Boltzmann-conserving classical dynamics in quantum time-correlation functions: Matsubara dynamics

TL;DR

This paper introduces Matsubara dynamics, a classical approach derived from quantum mechanics that conserves the quantum Boltzmann distribution and improves accuracy over traditional semiclassical methods in computing quantum time-correlation functions.

Contribution

The authors derive a new classical dynamics method, Matsubara dynamics, by truncating the quantum Liouvillian in a way that preserves the quantum Boltzmann distribution, improving upon standard LSC-IVR.

Findings

Matsubara dynamics conserves the quantum Boltzmann distribution.

It converges better than LSC-IVR with increasing modes.
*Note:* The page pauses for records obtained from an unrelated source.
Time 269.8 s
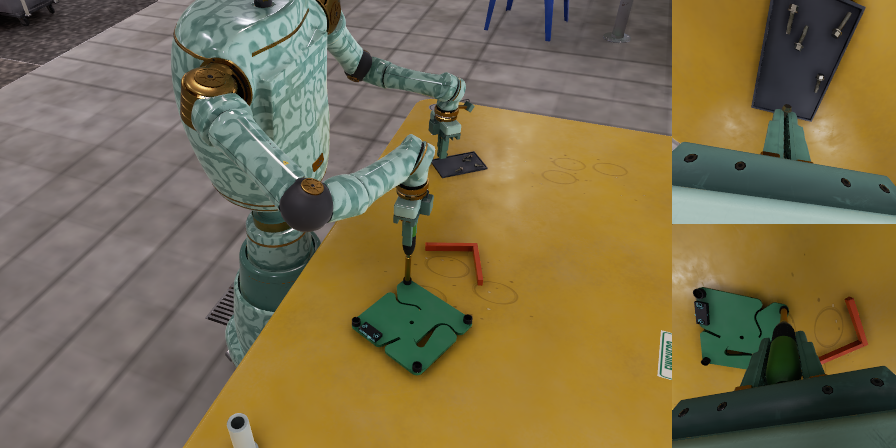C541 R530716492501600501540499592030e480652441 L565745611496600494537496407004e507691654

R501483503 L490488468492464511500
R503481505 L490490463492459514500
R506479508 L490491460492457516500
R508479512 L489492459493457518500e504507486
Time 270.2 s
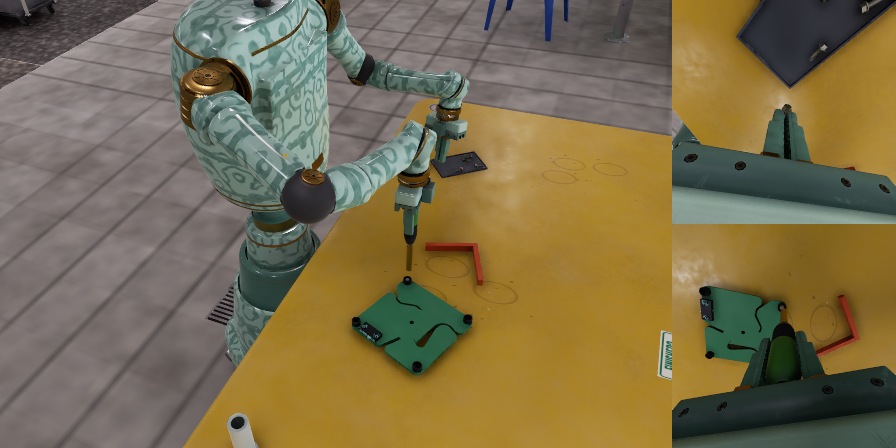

Numerical tests show improved agreement with exact quantum results.

Abstract

We show that a single change in the derivation of the linearized semiclassical-initial value representation (LSC-IVR or classical Wigner approximation) results in a classical dynamics which conserves the quantum Boltzmann distribution. We rederive the (standard) LSC-IVR approach by writing the (exact) quantum time-correlation function in terms of the normal modes of a free ring-polymer (i.e. a discrete imaginary-time Feynman path), taking the limit that the number of polymer beads $N \to \infty$, such that the lowest normal-mode frequencies take their Matsubara values. The change we propose is to truncate the quantum Liouvillian, not explicitly in powers of $\hbar^2$ at $\hbar^0$ (which gives back the standard LSC-IVR approximation), but in the normal-mode derivatives corresponding to the lowest Matsubara frequencies. The resulting Matsubara dynamics is inherently classical (since all terms $\mathcal{O}\left(\hbar^{2}\right)$ disappear from the Matsubara Liouvillian in the limit $N \to \infty$), and conserves the quantum Boltzmann distribution because the Matsubara Hamiltonian is symmetric with respect to imaginary-time translation. Numerical tests show that the Matsubara approximation to the quantum time-correlation function converges with respect to the number of modes, and gives better agreement than LSC- IVR with the exact quantum result. Matsubara dynamics is too computationally expensive to be applied to complex systems, but its further approximation may lead to practical methods.